Cinema: A. P. & Want-to-See

  • Share
  • Read Later

(2 of 2)

When story, title and cast total up to sub-average Want-to-See, the manufacturer can hurriedly sell his story to a non-client of A.R.I.—or he can scrap the whole thing. Thus far, A.R.I, has tested out 5,000 story ideas, of which 900 have become completed movies.

Previews & Critics. The finished—but still uncut—picture is given the works with an electrical contraption called the Hopkins Televoting System. Each member of A.R.I.'s handpicked, cross-section audience sits in a wired section of a preview theater. With his eyes on the screen, he clutches a gadget that resembles a flashlight. On the gadget's round face is an indicator that can easily be turned with the fingers (see cut).
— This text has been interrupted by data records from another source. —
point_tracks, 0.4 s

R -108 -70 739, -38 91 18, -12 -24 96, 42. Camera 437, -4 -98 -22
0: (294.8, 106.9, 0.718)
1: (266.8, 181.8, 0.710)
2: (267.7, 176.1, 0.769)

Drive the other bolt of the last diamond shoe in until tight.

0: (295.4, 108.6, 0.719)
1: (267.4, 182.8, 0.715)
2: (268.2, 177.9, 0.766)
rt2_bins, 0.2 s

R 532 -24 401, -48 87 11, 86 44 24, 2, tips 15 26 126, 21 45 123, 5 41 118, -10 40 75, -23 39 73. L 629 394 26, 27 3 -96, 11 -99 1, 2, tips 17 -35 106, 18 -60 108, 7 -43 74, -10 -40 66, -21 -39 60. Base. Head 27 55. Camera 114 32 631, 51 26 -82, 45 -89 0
A turn to the right means "Like," far right "Like Very Much." A left twist registers as "Dull" or "Very Dull." The emotional reactions of A.R.I.'s watchers flow into a central machine which combines them all into one big wavy line. This chart, picturing the audience's peaks of ecstasy and valleys of apathy, shows the manufacturer where to trim out dull spots in his picture. It is known as a Preview Profile.
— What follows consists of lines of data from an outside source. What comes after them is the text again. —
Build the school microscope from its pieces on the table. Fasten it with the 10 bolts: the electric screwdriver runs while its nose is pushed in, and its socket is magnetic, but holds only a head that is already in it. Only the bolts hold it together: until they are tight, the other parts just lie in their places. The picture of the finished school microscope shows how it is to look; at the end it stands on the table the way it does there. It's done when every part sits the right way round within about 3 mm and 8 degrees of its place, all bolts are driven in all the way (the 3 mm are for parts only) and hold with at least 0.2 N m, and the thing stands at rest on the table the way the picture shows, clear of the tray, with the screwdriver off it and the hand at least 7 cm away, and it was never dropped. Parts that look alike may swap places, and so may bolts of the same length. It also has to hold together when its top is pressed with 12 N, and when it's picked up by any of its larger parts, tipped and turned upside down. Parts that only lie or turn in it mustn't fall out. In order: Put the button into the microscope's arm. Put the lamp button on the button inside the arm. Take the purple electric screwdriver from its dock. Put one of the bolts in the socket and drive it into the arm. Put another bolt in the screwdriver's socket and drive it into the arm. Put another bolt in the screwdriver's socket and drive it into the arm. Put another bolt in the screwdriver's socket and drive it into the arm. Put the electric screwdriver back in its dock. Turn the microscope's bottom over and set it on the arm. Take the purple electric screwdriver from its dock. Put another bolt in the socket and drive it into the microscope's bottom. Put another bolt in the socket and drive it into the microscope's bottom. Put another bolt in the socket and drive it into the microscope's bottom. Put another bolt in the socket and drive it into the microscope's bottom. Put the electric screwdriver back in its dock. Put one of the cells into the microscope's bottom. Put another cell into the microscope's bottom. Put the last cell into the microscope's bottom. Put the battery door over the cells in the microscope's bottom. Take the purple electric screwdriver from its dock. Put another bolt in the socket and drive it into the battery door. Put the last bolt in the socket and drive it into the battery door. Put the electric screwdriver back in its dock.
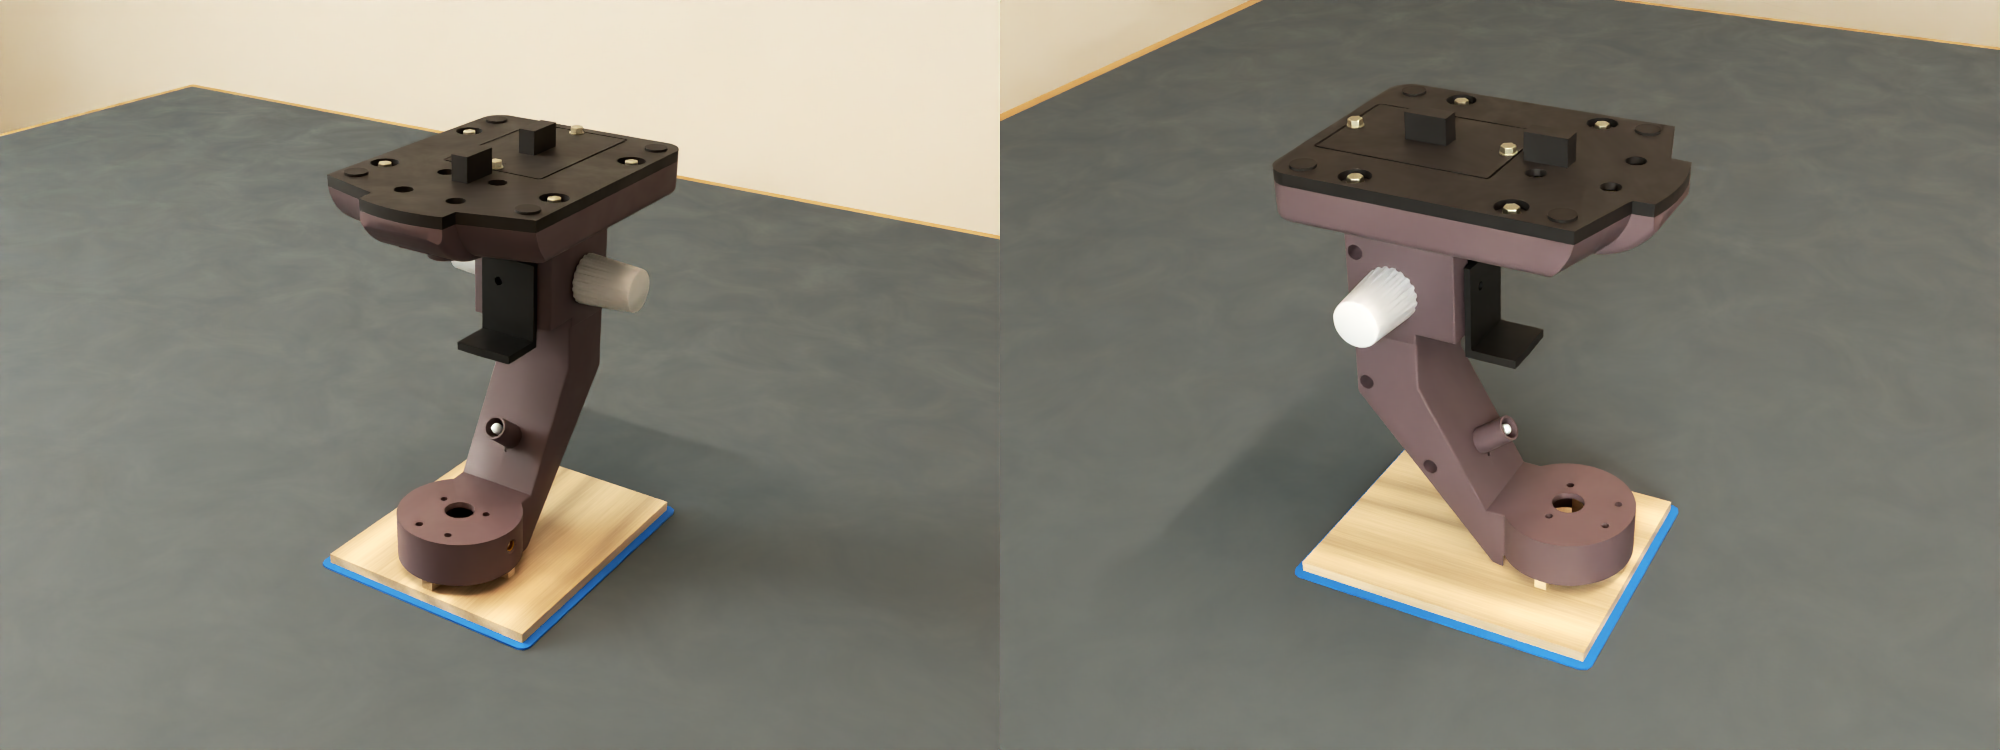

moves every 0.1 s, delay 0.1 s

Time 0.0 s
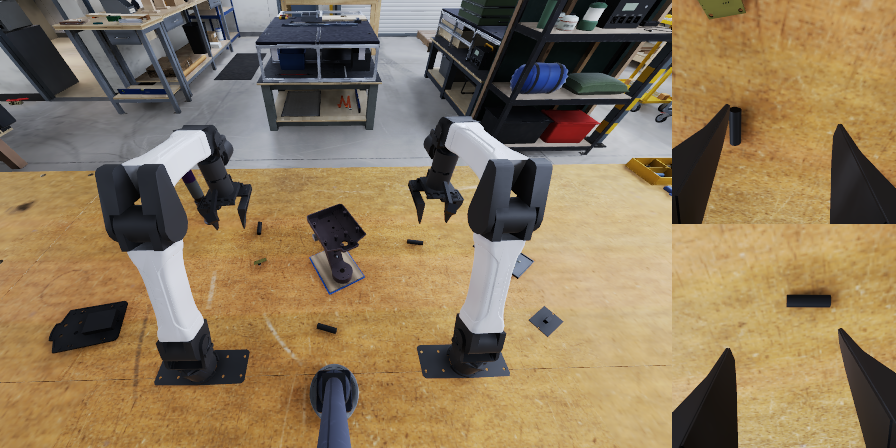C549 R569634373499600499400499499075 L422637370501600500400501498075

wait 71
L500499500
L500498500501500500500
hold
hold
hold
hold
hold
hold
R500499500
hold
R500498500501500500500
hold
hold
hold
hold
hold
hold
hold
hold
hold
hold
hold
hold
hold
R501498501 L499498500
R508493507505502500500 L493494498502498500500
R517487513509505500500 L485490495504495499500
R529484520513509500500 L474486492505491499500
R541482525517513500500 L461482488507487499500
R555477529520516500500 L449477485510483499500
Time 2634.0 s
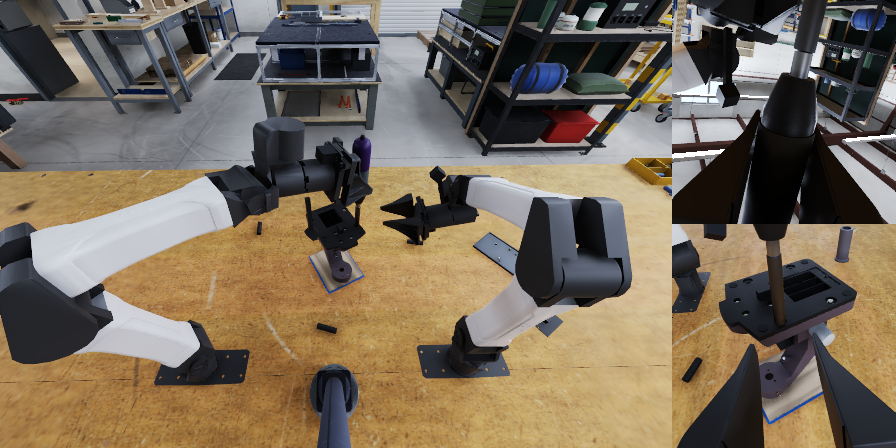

Moviemakers used to throw good advertising money after bad to promote an expensive flop. A.R.I, advises just the opposite. If the Preview Profile looks bad, the ad budget might as well be slashed. If the preview pans out better than expected, the picture is given special treatment and bigger ballyhoo.
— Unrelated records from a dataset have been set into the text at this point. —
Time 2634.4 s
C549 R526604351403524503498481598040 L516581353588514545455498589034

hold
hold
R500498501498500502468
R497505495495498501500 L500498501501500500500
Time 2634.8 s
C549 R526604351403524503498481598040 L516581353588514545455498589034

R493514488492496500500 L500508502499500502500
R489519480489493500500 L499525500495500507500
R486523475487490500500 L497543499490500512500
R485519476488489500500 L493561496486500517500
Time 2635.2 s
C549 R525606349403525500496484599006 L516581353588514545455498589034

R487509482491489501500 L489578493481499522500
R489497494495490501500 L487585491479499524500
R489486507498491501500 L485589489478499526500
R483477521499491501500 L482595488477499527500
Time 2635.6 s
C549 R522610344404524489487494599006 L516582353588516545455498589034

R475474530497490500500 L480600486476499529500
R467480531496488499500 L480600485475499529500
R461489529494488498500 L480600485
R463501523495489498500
Professional critics are mostly just shouting down a well. In Manhattan, where movie reviews sometimes get read, critics reach only about 12% of the public. A.R.I, thinks reviewers rarely influence Want-to-See. If they are angry enough or loud enough, they may contribute in a mild way to a movie's A.P.

CURRENT & CHOICE

Anna and the King of Siam. Lively period piece in which Irene Dunne and Rex Harrison prove that boy-gets-girl isn't the only kind of movie fun (TIME, June 24).

Cluny Brown. Ernst Lubitsch puts Jennifer Jones, Charles Boyer and an excellent cast through the hoops of British snobbery (TIME, May 20).

Henry V. Laurence Olivier's beautiful production of Shakespeare's play (TIME, April 8).

-*From the U.S. population of 140 million, experts subtract invalids, the proved insane and children under five. Resulting total: 91 million potential moviegoers. Hollywood does not feel excessively greedy about the several million sane, healthy adults still holding out.